The men encountered an Arctic in transition. They stopped at the few villages along the way and met with local Inuit who discussed matter-of-factly how their traditional subsistence activities are being reshaped, while the ground beneath them and the sea beyond shift before their eyes. In Tuktoyaktuk they find a village eroding into the ocean as the permafrost beneath it melts and the shoreline is eaten away by tides growing stronger in the increasing absence of ice. Residents of Paulatuk explain newfound dangers traveling the ice, which forms later and melts sooner than it did even 20 years ago, and is no longer dependably stable for traveling atop and hunting.
On those rare occasions when they arrived in a community the men checked social media sites where their trip was being tracked, and where climate science deniers attacked them ruthlessly from behind the safety of computer monitors and screen names, leading Vallely to ponder the disconnect between what he was seeing and the misguided beliefs of his critics,
"I'm struck by the disconnect between the rhetoric being spat at us and the experiences of people who actually live in the Arctic. Everyone we've spoken to so far talks of huge change here, of a fundamental shift in climatic conditions, yet their voices are being ignored."

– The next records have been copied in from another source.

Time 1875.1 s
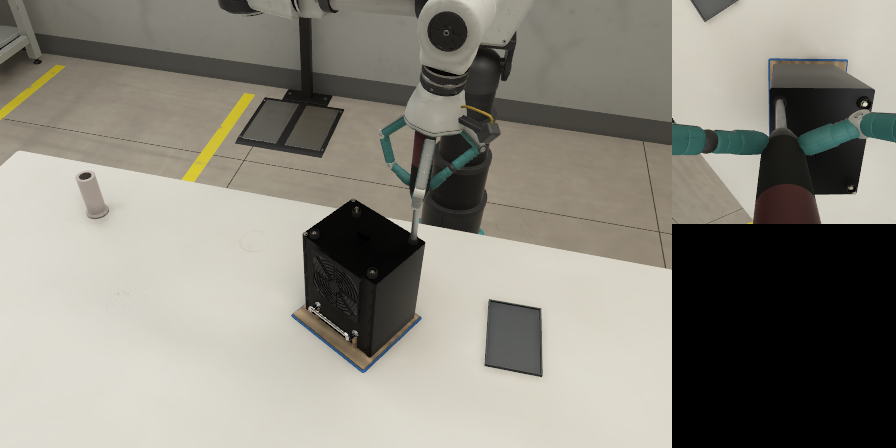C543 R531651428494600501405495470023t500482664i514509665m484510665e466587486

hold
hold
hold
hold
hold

This gets to the crux of his concern. The Arctic remains remote to most people on Earth, yet what happens there impacts them in ways they do not recognize. Vallely presents a highly accessible and well sourced summary of jet streams, ocean currents, warming surface air, and other factors that are wreaking havoc on weather patters thousands of miles away. As climate stability vanishes in the Arctic, it takes the rest of the planet with it.
Of course it's not all doom and gloom. Wildlife sightings abound for the men, and at one point they get charged by a grizzly bear. Vallely reminds readers that bowhead whales — a creature they encounter near their comparatively tiny vessel — weigh roughly the same as the space shuttle. Musk oxen and caribou wander through. People in sailboats, on jet skis, and a lone kayaker attempting the same route cross their path. More numerous than human habitations are Distant Early Warning Line stations spread across the continental cusp to their south. They stand as relics of the Cold War, and though they are now operated remotely, the men are detected by camera while nosing around one site and ordered by loudspeaker to leave. And the ghosts of the Franklin Expedition haunt these pages more than once.
Vallely's decision to recount the voyage in present tense helps readers feel like they're along for the ride. His account of the modern Arctic is gripping. We have plenty of stories about the region from the golden age of exploration, but modern tales are fewer. More are sure to come, but in the meantime, "Rowing the Northwest Passage" will provide the curious with a place to start.